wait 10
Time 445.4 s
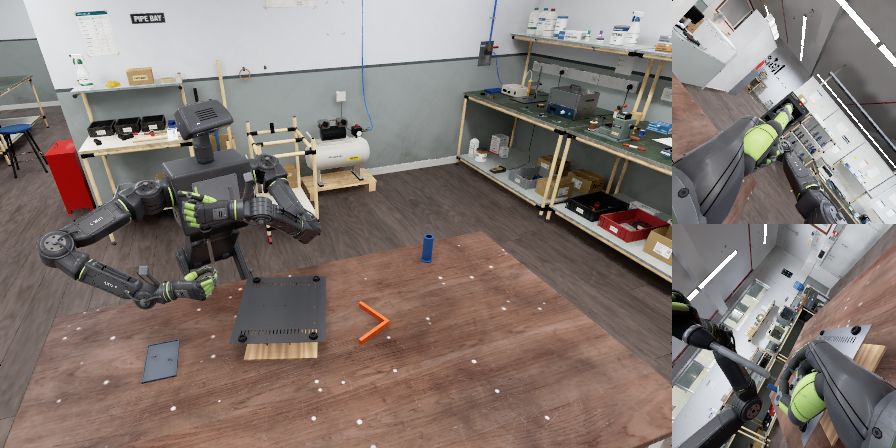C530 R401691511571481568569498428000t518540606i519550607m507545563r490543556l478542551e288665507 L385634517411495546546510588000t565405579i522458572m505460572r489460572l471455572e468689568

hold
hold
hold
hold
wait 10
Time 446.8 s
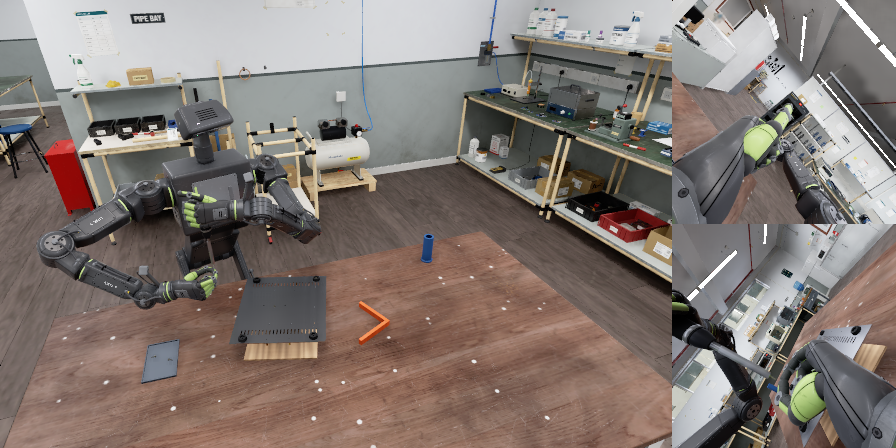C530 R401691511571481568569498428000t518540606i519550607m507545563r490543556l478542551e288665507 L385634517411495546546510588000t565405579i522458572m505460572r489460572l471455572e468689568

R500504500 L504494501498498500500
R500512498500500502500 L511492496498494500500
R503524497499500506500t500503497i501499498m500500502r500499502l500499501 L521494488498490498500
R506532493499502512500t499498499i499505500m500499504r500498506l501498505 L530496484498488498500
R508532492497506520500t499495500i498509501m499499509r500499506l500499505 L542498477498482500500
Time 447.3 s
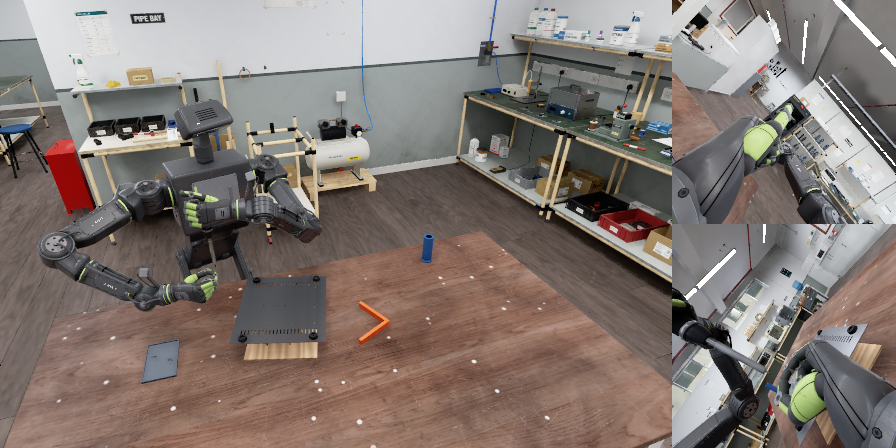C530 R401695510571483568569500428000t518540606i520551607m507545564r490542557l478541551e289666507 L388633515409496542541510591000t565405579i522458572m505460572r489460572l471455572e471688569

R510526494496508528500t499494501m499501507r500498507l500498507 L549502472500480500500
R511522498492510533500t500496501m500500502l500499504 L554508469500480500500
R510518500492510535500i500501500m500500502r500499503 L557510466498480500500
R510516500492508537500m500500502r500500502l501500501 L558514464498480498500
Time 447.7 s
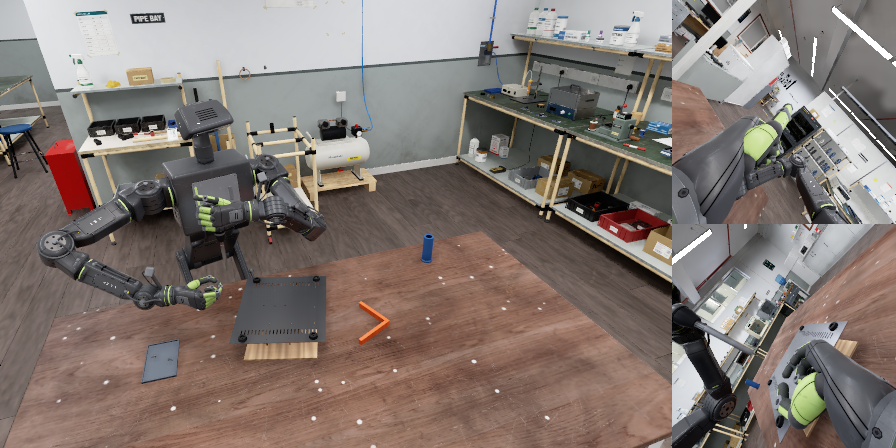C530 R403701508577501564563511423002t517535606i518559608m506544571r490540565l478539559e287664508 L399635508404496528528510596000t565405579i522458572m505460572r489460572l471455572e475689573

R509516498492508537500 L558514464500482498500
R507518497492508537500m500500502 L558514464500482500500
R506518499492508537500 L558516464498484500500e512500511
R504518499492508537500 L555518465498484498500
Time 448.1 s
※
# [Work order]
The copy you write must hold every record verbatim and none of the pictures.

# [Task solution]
wait 10
Time 445.4 s
C530 R401691511571481568569498428000t518540606i519550607m507545563r490543556l478542551e288665507 L385634517411495546546510588000t565405579i522458572m505460572r489460572l471455572e468689568

hold
hold
hold
hold
wait 10
Time 446.8 s
C530 R401691511571481568569498428000t518540606i519550607m507545563r490543556l478542551e288665507 L385634517411495546546510588000t565405579i522458572m505460572r489460572l471455572e468689568

R500504500 L504494501498498500500
R500512498500500502500 L511492496498494500500
R503524497499500506500t500503497i501499498m500500502r500499502l500499501 L521494488498490498500
R506532493499502512500t499498499i499505500m500499504r500498506l501498505 L530496484498488498500
R508532492497506520500t499495500i498509501m499499509r500499506l500499505 L542498477498482500500
Time 447.3 s
C530 R401695510571483568569500428000t518540606i520551607m507545564r490542557l478541551e289666507 L388633515409496542541510591000t565405579i522458572m505460572r489460572l471455572e471688569

R510526494496508528500t499494501m499501507r500498507l500498507 L549502472500480500500
R511522498492510533500t500496501m500500502l500499504 L554508469500480500500
R510518500492510535500i500501500m500500502r500499503 L557510466498480500500
R510516500492508537500m500500502r500500502l501500501 L558514464498480498500
Time 447.7 s
C530 R403701508577501564563511423002t517535606i518559608m506544571r490540565l478539559e287664508 L399635508404496528528510596000t565405579i522458572m505460572r489460572l471455572e475689573

R509516498492508537500 L558514464500482498500
R507518497492508537500m500500502 L558514464500482500500
R506518499492508537500 L558516464498484500500e512500511
R504518499492508537500 L555518465498484498500
Time 448.1 s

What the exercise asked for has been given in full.